Sardar Singh cycles at the SAI South Centre in Bengaluru during a National camp. The hockey ace has sweated it out to acquire this status as a premier player.   -  K. Murali Kumar


“Constantly changing coaches is a big problem. Every time a new one comes, you have to adjust your game, adapt your style and work out new combinations. And when you play well, the bar is raised and you are expected to be at your 100 percent all the time despite all the changes, which is not possible. What can be done is try and maintain a certain level of consistency, not go from 90 percent to 40 percent overnight. I am not proud of the fact that there have been games I played at maybe just 30 percent of my level,” he is candid enough to admit.

Ironical, then, that within a week of this Indian hockey saw yet another change of guard at the helm with Dutchman Roelant Oltmans making way for compatriot Sjoerd Marijne. There have been a series of foreign coaches since 2010 — Jose Brasa, Michael Nobbs, Terry Walsh, Paul van Ass and Oltmans — but Sardar’s vote goes to Brasa, the first credible full-time foreign coach in Indian hockey. Sardar admits that Brasa left the biggest impression on him and moulded him into the player that he is today.

“Personally, my best was under Brasa. He used me in the defence which I enjoyed, it gave me a chance to show my tackling and game skills. As a defender you get all the balls, you can see the whole ground and players, you are best positioned to read the match situation. Your communication gets better, you can control the game and settle the players. You know how and when to press or hold, pass or possess. My long vision of 30-40 yards is good, I can play long balls better from the back.

“The position of a free-man (or sweeper-back) along with the centre-half is like the team’s reed ki haddi (spine). Half the problems of a team are sorted if that works in tandem. I am keen to go back to that role and will consult the coaches and other senior team members to try me out there. If it works, great,” he explains his position. 

Already one of the fittest players in the side, Sardar wants to keep going as long as possible but is aware that there isn’t much time. “With more than 300 international games, at my age experience is as important as everything else. But I am still learning, every training session something new, I don’t think I am playing the kind of hockey that I have in my mind. 

“The reverse shot is my favourite but I have been missing a lot of that recently. In the Asian Champions Trophy last year, I had an easy chance but failed to connect.
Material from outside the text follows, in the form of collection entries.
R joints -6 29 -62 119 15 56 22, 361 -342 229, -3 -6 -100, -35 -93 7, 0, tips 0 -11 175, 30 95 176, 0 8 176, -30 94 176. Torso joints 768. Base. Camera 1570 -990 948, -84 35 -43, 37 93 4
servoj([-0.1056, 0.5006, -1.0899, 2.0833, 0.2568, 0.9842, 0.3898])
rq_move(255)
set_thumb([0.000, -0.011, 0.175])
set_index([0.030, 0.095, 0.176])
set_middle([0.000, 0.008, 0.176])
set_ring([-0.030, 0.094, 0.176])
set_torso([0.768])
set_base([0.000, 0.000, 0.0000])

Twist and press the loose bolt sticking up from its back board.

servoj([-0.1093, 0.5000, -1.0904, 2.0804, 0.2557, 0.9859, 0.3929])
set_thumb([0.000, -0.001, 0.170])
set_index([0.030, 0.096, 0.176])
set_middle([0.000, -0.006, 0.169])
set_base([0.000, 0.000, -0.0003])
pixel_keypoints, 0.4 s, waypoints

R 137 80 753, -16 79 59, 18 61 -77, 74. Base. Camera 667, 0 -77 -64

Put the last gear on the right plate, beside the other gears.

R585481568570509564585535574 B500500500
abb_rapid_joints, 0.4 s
Things like these make you realise how you can never be a complete product, you are always getting better,” he accepts.

His friend from back home, incidentally, went ahead and settled in the USA. “He drives a truck there, maybe I would also be doing the same if not for hockey. I might have made a lot of money also, but the respect, fame and recognition which hockey has given me — I owe everything to it. We had no shoes, no food, no cycle, hitching our way to the ground everyday — this sport has given me so much. Today I can afford to buy any car I want, go anywhere. I owe it everything, the least I can do is contribute a little to getting the team back to being the best in the world,” he says with a faraway look in his eyes. Sardar’s approach to the game is brilliant in its simplicity. 

“Hold the ball. You have worked so hard to reach this level and get that ball, treat it preciously; make the opposition work equally hard to get it from you.” 
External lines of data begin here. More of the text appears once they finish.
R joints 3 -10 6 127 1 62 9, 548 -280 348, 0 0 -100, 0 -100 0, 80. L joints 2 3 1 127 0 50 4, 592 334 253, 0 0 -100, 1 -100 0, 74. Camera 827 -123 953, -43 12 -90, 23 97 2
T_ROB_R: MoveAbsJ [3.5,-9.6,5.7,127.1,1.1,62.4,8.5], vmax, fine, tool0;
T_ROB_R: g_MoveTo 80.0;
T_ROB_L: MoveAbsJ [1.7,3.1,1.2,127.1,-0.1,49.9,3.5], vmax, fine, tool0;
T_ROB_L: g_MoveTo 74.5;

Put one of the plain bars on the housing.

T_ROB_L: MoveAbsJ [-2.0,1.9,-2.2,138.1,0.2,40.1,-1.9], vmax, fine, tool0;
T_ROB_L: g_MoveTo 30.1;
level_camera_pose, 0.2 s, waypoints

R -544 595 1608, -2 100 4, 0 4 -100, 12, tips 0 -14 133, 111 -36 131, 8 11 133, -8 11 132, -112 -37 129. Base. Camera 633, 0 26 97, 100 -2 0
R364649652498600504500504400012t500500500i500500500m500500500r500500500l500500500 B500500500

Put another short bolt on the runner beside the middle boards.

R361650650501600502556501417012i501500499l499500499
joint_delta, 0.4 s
He dreams of an Olympic and World Cup medal before hanging up his boots. “The first target is 2018 WC then we will see. Either way I don’t see me going past 2020. Earlier I only thought of improving my game, now I need to share a lot more thoughts and experiences with other players and coaches, sit together to perform even better,” he says. In the final stages of his career, it’s the only thing he wants — to go out with a bang. For someone who still cannot explain what he feels every time he puts on the India blazer, next year’s World Cup at home would be the perfect stage.